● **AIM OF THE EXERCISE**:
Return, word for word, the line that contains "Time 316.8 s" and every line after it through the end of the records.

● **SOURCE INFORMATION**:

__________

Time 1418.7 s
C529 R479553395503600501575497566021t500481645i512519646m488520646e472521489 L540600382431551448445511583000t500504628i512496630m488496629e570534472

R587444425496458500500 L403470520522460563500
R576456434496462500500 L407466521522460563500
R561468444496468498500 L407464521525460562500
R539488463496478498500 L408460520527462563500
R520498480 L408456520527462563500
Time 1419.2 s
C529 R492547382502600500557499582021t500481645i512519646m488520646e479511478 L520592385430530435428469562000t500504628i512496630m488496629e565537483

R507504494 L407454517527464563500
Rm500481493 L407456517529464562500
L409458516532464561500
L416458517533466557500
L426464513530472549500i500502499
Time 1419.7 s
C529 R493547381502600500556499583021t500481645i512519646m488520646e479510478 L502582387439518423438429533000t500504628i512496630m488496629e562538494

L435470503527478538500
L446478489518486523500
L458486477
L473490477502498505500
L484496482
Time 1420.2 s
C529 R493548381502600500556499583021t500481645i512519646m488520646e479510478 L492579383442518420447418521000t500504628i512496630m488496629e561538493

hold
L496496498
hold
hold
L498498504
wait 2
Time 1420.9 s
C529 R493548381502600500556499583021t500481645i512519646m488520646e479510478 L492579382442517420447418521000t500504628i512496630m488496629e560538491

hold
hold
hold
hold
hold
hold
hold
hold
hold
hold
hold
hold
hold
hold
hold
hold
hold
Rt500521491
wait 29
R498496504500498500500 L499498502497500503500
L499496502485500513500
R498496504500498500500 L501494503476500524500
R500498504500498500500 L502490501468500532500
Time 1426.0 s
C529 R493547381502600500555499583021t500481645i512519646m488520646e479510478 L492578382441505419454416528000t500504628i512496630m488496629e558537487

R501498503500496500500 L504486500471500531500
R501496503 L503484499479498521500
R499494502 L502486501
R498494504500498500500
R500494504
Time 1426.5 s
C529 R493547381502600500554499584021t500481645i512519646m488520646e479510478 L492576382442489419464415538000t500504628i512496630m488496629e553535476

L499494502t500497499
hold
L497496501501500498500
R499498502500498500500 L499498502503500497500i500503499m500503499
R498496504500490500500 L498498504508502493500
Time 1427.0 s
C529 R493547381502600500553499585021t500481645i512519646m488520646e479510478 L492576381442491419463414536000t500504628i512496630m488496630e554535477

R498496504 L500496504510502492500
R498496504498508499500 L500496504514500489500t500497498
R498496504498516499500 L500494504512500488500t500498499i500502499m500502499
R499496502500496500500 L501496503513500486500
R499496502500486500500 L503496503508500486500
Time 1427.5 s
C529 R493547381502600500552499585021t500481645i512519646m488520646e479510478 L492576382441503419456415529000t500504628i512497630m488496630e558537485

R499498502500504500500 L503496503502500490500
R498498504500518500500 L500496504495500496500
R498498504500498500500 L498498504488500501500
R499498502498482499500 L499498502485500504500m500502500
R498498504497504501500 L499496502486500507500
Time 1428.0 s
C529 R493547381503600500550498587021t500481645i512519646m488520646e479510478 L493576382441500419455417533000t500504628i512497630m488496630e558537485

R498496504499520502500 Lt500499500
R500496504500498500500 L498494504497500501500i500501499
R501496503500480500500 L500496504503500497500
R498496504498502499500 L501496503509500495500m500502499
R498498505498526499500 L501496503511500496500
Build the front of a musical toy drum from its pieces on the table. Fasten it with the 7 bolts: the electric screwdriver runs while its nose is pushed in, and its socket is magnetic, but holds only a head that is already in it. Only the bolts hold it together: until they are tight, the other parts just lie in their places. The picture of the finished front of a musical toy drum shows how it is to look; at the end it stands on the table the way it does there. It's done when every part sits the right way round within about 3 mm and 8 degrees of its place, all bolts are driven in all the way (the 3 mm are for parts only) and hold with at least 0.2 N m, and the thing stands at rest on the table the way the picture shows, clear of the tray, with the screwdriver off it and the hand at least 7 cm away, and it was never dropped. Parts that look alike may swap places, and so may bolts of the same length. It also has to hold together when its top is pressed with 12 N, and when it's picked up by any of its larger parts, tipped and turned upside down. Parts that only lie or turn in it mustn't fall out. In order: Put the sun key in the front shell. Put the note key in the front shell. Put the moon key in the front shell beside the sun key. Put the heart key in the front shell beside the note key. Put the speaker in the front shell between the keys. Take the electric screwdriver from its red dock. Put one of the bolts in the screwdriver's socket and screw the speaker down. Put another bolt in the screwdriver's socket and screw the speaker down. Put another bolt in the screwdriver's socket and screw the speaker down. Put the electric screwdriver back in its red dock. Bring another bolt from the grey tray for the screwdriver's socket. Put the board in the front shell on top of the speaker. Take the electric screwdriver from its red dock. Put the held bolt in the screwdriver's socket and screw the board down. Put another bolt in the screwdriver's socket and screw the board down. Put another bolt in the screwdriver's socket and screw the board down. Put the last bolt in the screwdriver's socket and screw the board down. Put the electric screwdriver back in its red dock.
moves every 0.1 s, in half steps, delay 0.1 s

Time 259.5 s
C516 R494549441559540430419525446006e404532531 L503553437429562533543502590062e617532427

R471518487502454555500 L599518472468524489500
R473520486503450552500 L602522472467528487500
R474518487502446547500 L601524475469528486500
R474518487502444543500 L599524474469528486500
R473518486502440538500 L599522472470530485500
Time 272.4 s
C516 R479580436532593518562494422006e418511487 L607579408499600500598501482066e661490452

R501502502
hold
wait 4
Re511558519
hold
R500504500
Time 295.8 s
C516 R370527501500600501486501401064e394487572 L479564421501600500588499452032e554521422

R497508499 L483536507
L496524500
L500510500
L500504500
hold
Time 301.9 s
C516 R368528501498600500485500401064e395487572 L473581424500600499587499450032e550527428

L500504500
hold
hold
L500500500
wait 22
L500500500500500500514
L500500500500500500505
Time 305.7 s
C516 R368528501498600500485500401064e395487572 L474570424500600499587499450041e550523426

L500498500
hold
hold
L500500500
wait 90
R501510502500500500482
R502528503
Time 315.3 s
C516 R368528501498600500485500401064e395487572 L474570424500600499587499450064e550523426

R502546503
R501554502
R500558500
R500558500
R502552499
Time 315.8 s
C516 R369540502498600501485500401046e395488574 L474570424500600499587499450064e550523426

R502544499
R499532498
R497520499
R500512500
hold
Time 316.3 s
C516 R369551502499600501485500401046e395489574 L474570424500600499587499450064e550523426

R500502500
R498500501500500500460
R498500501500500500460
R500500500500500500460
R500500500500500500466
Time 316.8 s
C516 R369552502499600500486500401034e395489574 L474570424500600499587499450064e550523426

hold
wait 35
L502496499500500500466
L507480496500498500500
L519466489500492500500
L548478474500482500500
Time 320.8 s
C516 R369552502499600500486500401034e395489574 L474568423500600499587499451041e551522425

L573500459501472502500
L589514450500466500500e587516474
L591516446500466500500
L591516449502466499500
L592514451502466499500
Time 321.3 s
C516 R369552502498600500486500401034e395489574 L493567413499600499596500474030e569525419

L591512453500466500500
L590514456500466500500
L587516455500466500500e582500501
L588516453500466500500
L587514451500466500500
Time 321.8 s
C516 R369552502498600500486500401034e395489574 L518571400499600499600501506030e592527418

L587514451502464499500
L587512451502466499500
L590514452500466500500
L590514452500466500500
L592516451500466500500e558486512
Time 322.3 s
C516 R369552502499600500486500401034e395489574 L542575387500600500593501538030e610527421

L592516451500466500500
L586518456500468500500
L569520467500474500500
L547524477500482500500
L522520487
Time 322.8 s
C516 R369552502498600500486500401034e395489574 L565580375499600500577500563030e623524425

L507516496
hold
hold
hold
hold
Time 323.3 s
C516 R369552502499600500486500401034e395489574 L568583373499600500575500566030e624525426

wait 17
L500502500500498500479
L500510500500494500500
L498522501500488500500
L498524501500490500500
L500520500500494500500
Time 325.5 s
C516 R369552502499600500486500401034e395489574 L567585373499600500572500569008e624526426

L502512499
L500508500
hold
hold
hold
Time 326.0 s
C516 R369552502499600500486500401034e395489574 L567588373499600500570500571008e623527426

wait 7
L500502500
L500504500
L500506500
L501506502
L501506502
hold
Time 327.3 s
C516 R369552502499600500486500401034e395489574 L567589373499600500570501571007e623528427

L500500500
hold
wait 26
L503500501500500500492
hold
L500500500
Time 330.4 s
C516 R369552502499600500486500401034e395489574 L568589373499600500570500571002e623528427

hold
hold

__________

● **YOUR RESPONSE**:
Time 316.8 s
C516 R369552502499600500486500401034e395489574 L474570424500600499587499450064e550523426

hold
wait 35
L502496499500500500466
L507480496500498500500
L519466489500492500500
L548478474500482500500
Time 320.8 s
C516 R369552502499600500486500401034e395489574 L474568423500600499587499451041e551522425

L573500459501472502500
L589514450500466500500e587516474
L591516446500466500500
L591516449502466499500
L592514451502466499500
Time 321.3 s
C516 R369552502498600500486500401034e395489574 L493567413499600499596500474030e569525419

L591512453500466500500
L590514456500466500500
L587516455500466500500e582500501
L588516453500466500500
L587514451500466500500
Time 321.8 s
C516 R369552502498600500486500401034e395489574 L518571400499600499600501506030e592527418

L587514451502464499500
L587512451502466499500
L590514452500466500500
L590514452500466500500
L592516451500466500500e558486512
Time 322.3 s
C516 R369552502499600500486500401034e395489574 L542575387500600500593501538030e610527421

L592516451500466500500
L586518456500468500500
L569520467500474500500
L547524477500482500500
L522520487
Time 322.8 s
C516 R369552502498600500486500401034e395489574 L565580375499600500577500563030e623524425

L507516496
hold
hold
hold
hold
Time 323.3 s
C516 R369552502499600500486500401034e395489574 L568583373499600500575500566030e624525426

wait 17
L500502500500498500479
L500510500500494500500
L498522501500488500500
L498524501500490500500
L500520500500494500500
Time 325.5 s
C516 R369552502499600500486500401034e395489574 L567585373499600500572500569008e624526426

L502512499
L500508500
hold
hold
hold
Time 326.0 s
C516 R369552502499600500486500401034e395489574 L567588373499600500570500571008e623527426

wait 7
L500502500
L500504500
L500506500
L501506502
L501506502
hold
Time 327.3 s
C516 R369552502499600500486500401034e395489574 L567589373499600500570501571007e623528427

L500500500
hold
wait 26
L503500501500500500492
hold
L500500500
Time 330.4 s
C516 R369552502499600500486500401034e395489574 L568589373499600500570500571002e623528427

hold
hold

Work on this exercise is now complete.